See http://caselaw.findlaw.com/ky-supreme-court/1600102.html

When a rogue judge placed a stay on the NPS regulation 36CFR 2.4, recently implemented thanks to the hard works of over 4 dozen grassroots gun rights organizations, the AG declined to defend the regulation in court.

Should Cuccinelli have recused himself?  Maybe.  By his pre-election proclamations once can certainly say on the surface, GMU would have been better getting private counsel.  Who would hire a lawyer who proclaimed he would not defend them?  At the very least a conflict of interest existed.

Either way, he is unapologetic.  Time Magazine, January 10, 2011, page 16:

The Cuccinelli doctrine comes with asterisks.  He boasts of bucking the gun lobby when he affirmed George Mason’s right to limit firearms on campus.

Cuccinelli continues to defend the actions of Virginia Tech withholding information on a killer on the loose.

Regardless of what other Attorneys General have done, clearly Mr. Cuccinelli will compel his “clients” to go elsewhere when it suits his needs.  See Cuccinelli v. Rector and Visitors of University of Virginia, __ Va. __, __ S.E.2d __ (2012).
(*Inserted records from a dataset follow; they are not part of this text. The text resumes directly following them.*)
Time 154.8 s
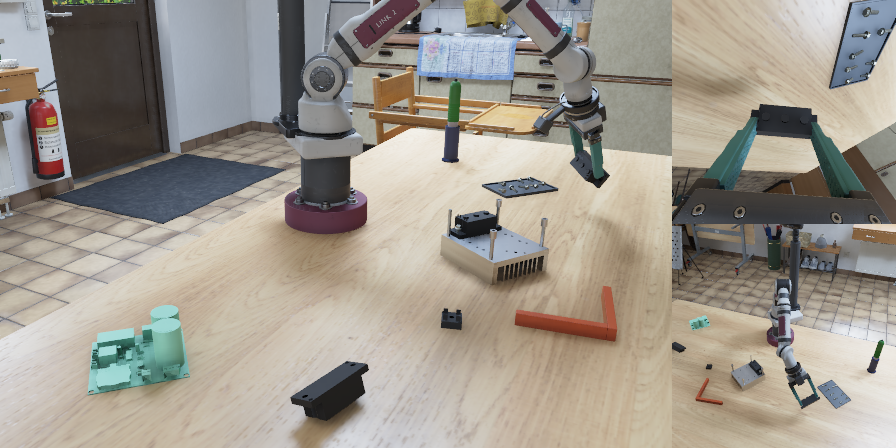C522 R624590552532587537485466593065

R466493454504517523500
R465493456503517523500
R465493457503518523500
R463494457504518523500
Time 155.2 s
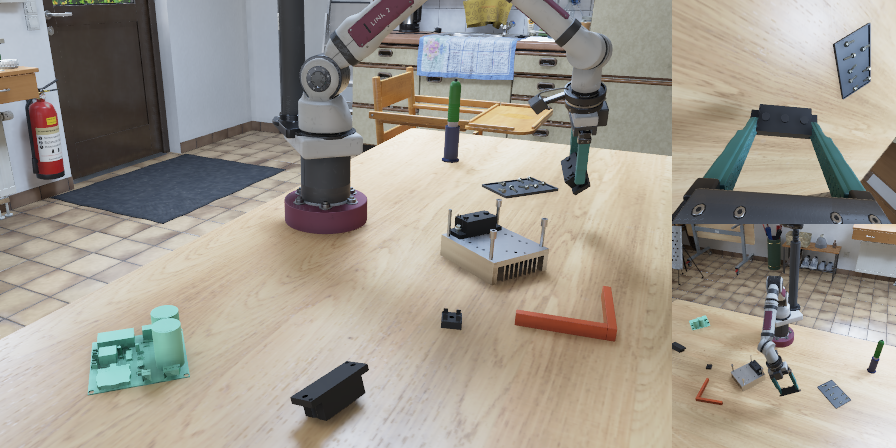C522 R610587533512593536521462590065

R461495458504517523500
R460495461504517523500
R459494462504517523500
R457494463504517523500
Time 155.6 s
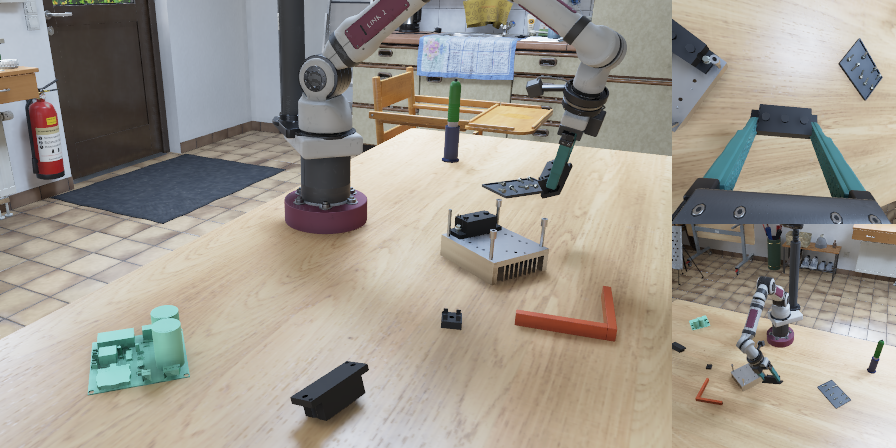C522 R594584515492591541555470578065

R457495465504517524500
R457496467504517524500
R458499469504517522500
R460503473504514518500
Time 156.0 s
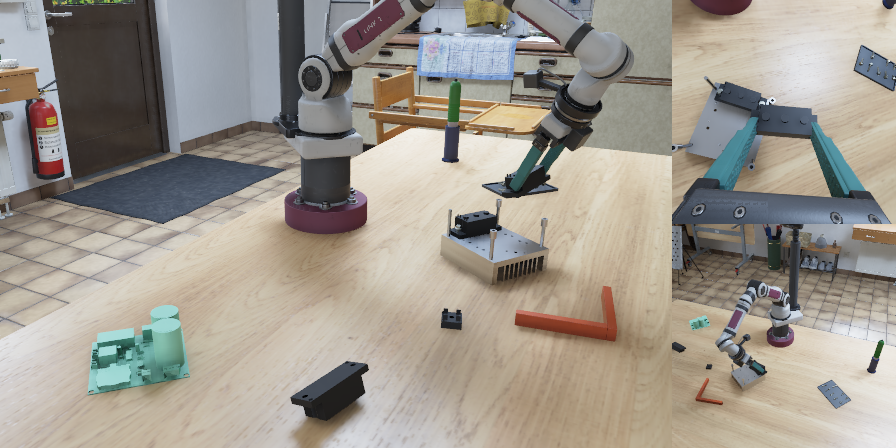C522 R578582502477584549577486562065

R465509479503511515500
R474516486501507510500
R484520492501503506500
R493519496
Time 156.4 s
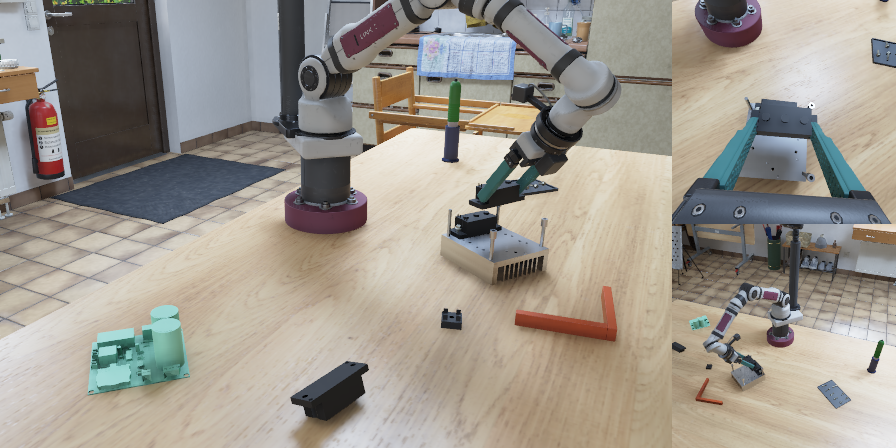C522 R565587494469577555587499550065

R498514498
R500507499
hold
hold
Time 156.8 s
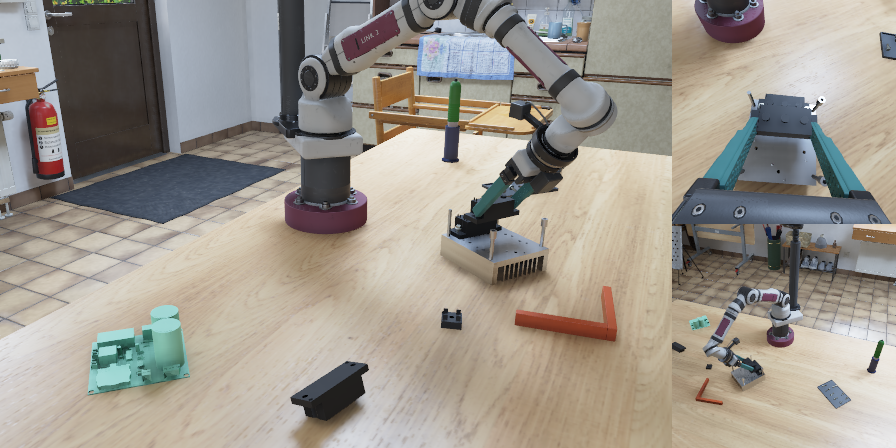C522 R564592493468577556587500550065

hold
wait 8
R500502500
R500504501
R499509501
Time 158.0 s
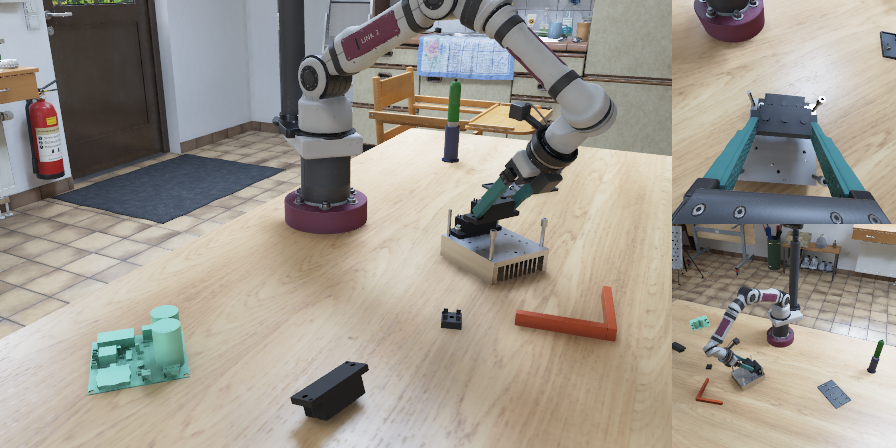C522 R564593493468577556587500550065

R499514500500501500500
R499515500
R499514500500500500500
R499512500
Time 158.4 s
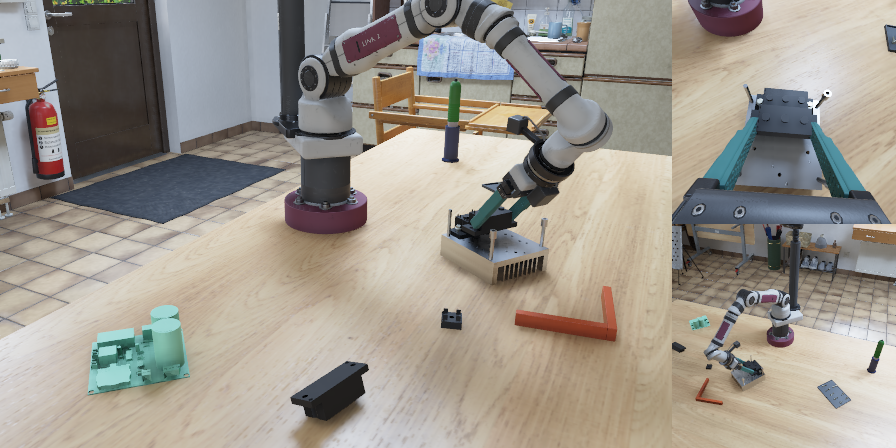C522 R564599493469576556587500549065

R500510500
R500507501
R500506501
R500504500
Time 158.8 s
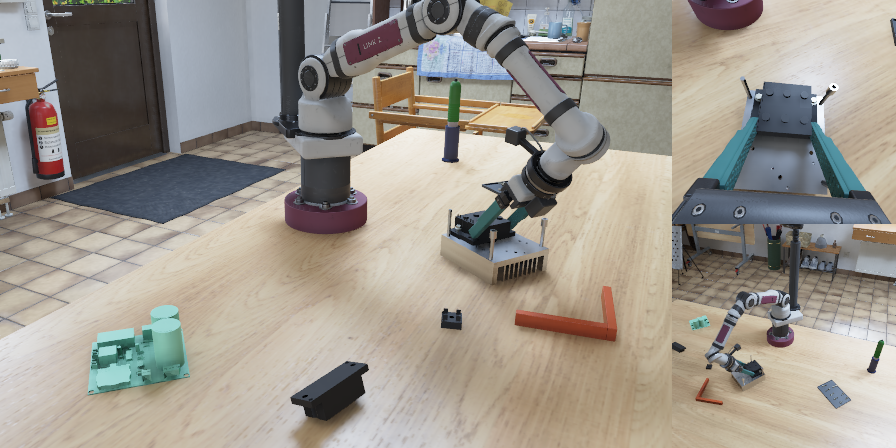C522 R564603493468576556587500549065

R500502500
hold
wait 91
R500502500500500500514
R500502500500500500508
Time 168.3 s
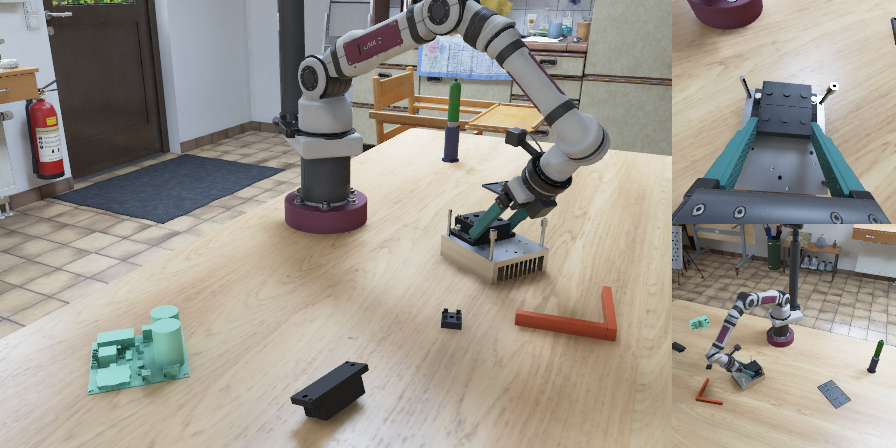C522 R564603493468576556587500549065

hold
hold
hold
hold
The overarching theme here is that Mr. Cuccinelli has a world view that is at odds with gun owners.  For every reason he gives to “explain” his conduct, voters should ask themselves:

How does Mr. Cuccinelli benefit if I and other gun owners believe him, as we believed him when he promised not to defend GMU’s firearms ban?  If we let him “explain away” his bad conduct, we are in a heap of trouble.